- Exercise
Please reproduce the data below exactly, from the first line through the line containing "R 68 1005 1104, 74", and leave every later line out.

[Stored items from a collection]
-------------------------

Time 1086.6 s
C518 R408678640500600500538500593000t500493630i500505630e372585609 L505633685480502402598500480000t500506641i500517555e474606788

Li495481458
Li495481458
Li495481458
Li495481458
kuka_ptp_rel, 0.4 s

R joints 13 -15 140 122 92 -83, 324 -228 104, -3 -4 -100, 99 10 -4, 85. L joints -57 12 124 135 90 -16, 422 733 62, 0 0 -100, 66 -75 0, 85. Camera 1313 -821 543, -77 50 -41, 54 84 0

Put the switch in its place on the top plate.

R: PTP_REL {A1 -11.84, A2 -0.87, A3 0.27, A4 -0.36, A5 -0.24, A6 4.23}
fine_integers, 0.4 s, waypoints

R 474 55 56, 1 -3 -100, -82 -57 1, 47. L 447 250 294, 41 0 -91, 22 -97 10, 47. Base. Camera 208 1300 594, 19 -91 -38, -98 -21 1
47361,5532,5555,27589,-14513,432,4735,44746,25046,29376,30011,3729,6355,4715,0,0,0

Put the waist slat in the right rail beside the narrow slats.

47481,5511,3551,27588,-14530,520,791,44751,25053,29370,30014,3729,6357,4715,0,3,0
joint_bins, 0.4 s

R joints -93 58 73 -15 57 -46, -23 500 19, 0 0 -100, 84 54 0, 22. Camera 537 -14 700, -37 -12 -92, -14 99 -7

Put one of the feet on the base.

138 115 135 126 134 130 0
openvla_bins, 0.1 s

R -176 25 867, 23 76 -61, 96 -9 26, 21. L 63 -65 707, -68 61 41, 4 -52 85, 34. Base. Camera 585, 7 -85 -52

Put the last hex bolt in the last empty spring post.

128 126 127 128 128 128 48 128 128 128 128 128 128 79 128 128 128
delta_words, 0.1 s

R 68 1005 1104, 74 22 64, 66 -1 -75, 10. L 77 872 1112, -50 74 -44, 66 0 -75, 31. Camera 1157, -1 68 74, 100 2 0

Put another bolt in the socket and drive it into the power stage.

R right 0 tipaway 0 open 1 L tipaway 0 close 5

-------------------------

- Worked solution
Time 1086.6 s
C518 R408678640500600500538500593000t500493630i500505630e372585609 L505633685480502402598500480000t500506641i500517555e474606788

Li495481458
Li495481458
Li495481458
Li495481458
kuka_ptp_rel, 0.4 s

R joints 13 -15 140 122 92 -83, 324 -228 104, -3 -4 -100, 99 10 -4, 85. L joints -57 12 124 135 90 -16, 422 733 62, 0 0 -100, 66 -75 0, 85. Camera 1313 -821 543, -77 50 -41, 54 84 0

Put the switch in its place on the top plate.

R: PTP_REL {A1 -11.84, A2 -0.87, A3 0.27, A4 -0.36, A5 -0.24, A6 4.23}
fine_integers, 0.4 s, waypoints

R 474 55 56, 1 -3 -100, -82 -57 1, 47. L 447 250 294, 41 0 -91, 22 -97 10, 47. Base. Camera 208 1300 594, 19 -91 -38, -98 -21 1
47361,5532,5555,27589,-14513,432,4735,44746,25046,29376,30011,3729,6355,4715,0,0,0

Put the waist slat in the right rail beside the narrow slats.

47481,5511,3551,27588,-14530,520,791,44751,25053,29370,30014,3729,6357,4715,0,3,0
joint_bins, 0.4 s

R joints -93 58 73 -15 57 -46, -23 500 19, 0 0 -100, 84 54 0, 22. Camera 537 -14 700, -37 -12 -92, -14 99 -7

Put one of the feet on the base.

138 115 135 126 134 130 0
openvla_bins, 0.1 s

R -176 25 867, 23 76 -61, 96 -9 26, 21. L 63 -65 707, -68 61 41, 4 -52 85, 34. Base. Camera 585, 7 -85 -52

Put the last hex bolt in the last empty spring post.

128 126 127 128 128 128 48 128 128 128 128 128 128 79 128 128 128
delta_words, 0.1 s

R 68 1005 1104, 74 22 64, 66 -1 -75, 10. L 77 872 1112, -50 74 -44, 66 0 -75, 31. Camera 1157, -1 68 74, 100 2 0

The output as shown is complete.